ФЕДОР ПЕТРОВИЧ ГААЗ *
Биографический очерк
Посвящается профессору Леонарду Леопольдовичу Гиршману
Предисловие к первому изданию
Летом 1890 года в Петербурге состоялся четвертый международный тюремный конгресс, связанный с чествованием памяти знаменитого английского филантропа Джона Говарда, умершего в России в 1790 году. Предполагая произнести при открытии заседании конгресса речь
о заслугах Говарда, автор предлагаемого очерка занялся собиранием сведений о русских его последователях. Нездоровье воспрепятствовало осуществлению этого предположения, но между сведениями о тех, кто шел у нас по стопам Говарда, пришлось встретиться с данными, относящимися к деятельности главного врача московских тюремных больниц с 1829 по 1853 год — доктора Федора Петровича Гааза.
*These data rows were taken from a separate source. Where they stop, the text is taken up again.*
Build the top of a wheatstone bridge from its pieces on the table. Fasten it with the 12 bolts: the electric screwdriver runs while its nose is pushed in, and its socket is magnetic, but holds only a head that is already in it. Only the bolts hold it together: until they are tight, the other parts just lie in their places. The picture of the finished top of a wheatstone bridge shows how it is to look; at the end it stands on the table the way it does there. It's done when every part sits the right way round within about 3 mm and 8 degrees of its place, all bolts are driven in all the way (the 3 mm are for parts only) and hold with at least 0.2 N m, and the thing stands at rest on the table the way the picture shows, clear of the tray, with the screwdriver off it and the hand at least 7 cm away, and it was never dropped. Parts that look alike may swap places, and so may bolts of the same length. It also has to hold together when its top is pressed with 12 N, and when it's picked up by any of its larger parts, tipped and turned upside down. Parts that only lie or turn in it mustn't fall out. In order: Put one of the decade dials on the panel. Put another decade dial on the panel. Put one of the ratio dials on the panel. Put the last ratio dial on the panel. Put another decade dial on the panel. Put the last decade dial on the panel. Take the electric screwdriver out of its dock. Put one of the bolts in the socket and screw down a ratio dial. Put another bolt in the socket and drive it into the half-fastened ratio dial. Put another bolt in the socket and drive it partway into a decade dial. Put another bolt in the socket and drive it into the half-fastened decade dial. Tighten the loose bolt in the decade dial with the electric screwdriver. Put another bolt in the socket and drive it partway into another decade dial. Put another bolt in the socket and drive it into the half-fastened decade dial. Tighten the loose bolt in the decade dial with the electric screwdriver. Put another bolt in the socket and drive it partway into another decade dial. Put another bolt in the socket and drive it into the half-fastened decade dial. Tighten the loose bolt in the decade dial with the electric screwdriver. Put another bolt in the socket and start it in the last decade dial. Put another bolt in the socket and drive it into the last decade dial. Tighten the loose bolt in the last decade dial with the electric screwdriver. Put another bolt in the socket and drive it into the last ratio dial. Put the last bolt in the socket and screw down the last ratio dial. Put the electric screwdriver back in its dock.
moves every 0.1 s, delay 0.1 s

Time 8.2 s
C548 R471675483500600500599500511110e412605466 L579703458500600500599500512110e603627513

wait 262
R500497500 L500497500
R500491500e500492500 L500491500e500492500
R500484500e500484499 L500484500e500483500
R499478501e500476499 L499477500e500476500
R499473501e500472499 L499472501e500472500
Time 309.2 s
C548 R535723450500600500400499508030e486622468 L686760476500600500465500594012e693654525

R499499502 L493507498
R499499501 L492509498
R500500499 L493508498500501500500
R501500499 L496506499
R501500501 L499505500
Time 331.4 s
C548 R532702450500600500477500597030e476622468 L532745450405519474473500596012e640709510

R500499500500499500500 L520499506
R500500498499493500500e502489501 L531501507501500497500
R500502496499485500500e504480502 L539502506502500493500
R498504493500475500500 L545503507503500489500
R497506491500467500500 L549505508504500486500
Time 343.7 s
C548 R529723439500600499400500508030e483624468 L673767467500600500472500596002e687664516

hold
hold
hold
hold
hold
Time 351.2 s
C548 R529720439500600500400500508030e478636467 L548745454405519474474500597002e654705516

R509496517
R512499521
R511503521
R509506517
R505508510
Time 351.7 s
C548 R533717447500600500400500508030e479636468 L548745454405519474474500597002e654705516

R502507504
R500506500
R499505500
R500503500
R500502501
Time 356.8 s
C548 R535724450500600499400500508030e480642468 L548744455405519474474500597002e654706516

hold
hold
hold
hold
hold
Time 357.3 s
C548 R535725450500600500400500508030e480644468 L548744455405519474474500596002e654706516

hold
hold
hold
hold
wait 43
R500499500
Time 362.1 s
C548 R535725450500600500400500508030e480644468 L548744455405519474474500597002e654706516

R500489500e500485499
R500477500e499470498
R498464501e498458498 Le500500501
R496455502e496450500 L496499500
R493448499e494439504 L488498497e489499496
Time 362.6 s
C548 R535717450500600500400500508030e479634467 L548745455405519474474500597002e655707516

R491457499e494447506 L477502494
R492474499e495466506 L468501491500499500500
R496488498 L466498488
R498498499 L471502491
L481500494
Чем дальше шло ознакомление с разбросанными по различным изданиям заметками и воспоминаниями о Гаазе, тем ярче и привлекательнее выступала, в своей величавой простоте, его совсем забытая в настоящее время личность, в некоторой степени даже заслоняя собою образ Говарда. Разбор обширного архивного материала по делам и журналам попечительного о тюрьмах общества, рассмотрение рукописей, писем и сочинений Гааза и сношения с людьми, лично его знавшими или слышавшими о нем от его друзей или близких знакомых, дали возможность подробно изучить сердечную глубину и нравственную высоту этого человека во всех проявлениях его трудовой, всецело отданной на служение человечеству жизни.
Результатом этого изучения был, в 1892 году, ряд публичных чтений о Гаазе, в пользу голодающих. Содержание этих чтений, обработанное и дополненное новыми сведениями, составляет предмет настоящего очерка. Он все-таки далеко не полон. Быть может, однако, появление его в печати вызовет к жизни новые воспоминания о человеке, имя и деятельность которого не должны быть оставляемы на жертву забвению.
Принося искреннюю благодарность всем поделившимся с ним своими сведениями о Гаазе и в особенности врачу Александровской больницы в Москве С. В. Пучкову, автор посвящает свой труд профессору Харьковского университете и директору глазной его клиники Леонарду Леопольдовичу Гиршману.